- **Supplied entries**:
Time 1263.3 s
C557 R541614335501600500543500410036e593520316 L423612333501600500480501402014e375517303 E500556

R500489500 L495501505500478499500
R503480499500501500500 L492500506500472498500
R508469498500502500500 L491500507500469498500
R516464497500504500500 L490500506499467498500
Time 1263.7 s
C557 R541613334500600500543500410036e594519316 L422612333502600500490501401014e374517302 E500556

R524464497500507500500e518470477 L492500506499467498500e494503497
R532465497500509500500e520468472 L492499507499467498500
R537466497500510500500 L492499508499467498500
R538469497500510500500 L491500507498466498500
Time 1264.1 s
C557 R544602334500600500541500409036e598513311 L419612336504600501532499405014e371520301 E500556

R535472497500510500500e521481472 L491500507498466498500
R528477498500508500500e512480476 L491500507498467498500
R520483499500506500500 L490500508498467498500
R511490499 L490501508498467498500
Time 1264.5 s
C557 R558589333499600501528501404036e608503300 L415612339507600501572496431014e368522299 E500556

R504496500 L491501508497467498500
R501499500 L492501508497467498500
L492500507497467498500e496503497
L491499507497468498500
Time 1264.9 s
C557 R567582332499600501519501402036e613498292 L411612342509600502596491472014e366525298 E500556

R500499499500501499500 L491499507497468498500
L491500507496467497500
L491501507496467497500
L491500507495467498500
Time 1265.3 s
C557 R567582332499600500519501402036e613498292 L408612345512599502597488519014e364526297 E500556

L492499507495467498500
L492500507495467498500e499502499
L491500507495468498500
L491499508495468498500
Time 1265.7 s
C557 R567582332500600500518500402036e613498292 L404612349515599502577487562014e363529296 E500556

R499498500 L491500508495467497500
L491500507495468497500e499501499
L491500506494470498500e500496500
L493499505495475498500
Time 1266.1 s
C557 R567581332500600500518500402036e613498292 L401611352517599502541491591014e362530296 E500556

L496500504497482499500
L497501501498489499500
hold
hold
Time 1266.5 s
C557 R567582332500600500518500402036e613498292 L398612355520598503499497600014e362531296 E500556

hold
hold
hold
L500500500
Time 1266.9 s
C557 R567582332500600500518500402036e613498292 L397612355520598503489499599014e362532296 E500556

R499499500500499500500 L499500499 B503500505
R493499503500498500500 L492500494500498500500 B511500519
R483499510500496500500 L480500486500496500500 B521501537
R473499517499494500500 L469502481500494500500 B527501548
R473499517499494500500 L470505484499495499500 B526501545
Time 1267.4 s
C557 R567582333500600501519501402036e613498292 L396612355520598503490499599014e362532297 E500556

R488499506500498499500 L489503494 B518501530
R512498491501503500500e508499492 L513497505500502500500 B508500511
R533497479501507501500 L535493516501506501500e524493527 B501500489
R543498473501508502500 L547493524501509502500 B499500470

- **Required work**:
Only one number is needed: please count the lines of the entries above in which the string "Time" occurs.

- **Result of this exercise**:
11